Milton's 1673 Poems
Milton's 1673 Poems, formally titled Poems etc. on several occasions by Mr John Milton, both English and Latin, composed at several times, etc. is a volume of poetry by John Milton; it also includes a tract on education. The facsimile of the title page shows that the book was published by Thomas Dring of London.
The 1673 book includes all the poems in Milton's 1645 Poems, though not the prefatory material. In addition it includes a few poems written before 1645 but not published in the earlier book, and a number of poems written after 1645. The tract on education is the same as in the 1645 book (Revard, 2009,[1] p. 284ff).

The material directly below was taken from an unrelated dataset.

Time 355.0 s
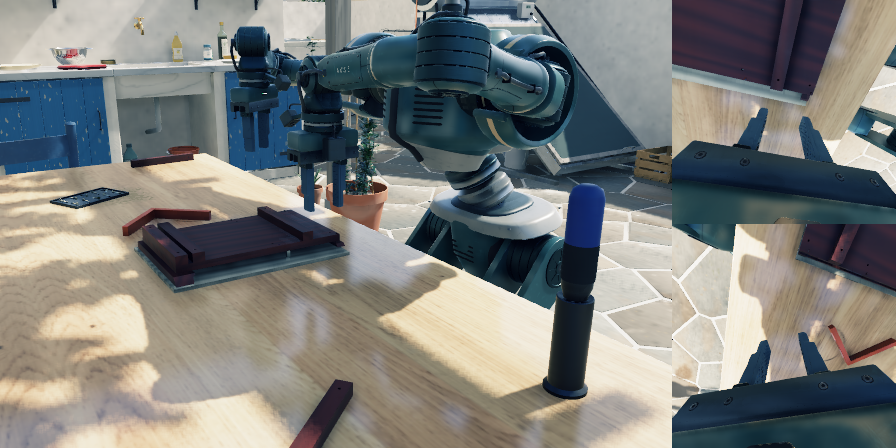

According to the list published by Dartmouth College, poems included in the 1673 book but not in the 1645 book are:
- On the Death of a Fair Infant Dying of a Cough
- Sonnets
- The Fifth Ode of Horace. Book 1
- At a Vacation Exercise
- On the New Forcers of Conscience
- Psalm Translations
- Apologus de Rustico & Hero
- In Effigiei Ejus Sculptorem
- Ad Joannem Roüsium
The sonnets included are usually referred to as numbers 11, 12, 13, 14, 18, 19, 20, 21 and 23, according to the numbering Milton gave them in his autograph notebook referred to as the "Trinity Manuscript" (see Revard, 2009, p. 543), from its location in the Wren Library of Trinity College, Cambridge. In the printed edition, however, they are numbered sequentially. Thus, for example, the famous sonnet that begins When I Consider How My Light is Spent, usually (though inauthentically) referred to as On his blindness, is numbered 19 by Milton but 16 in the printed edition (see Revard, 2009, p. 569).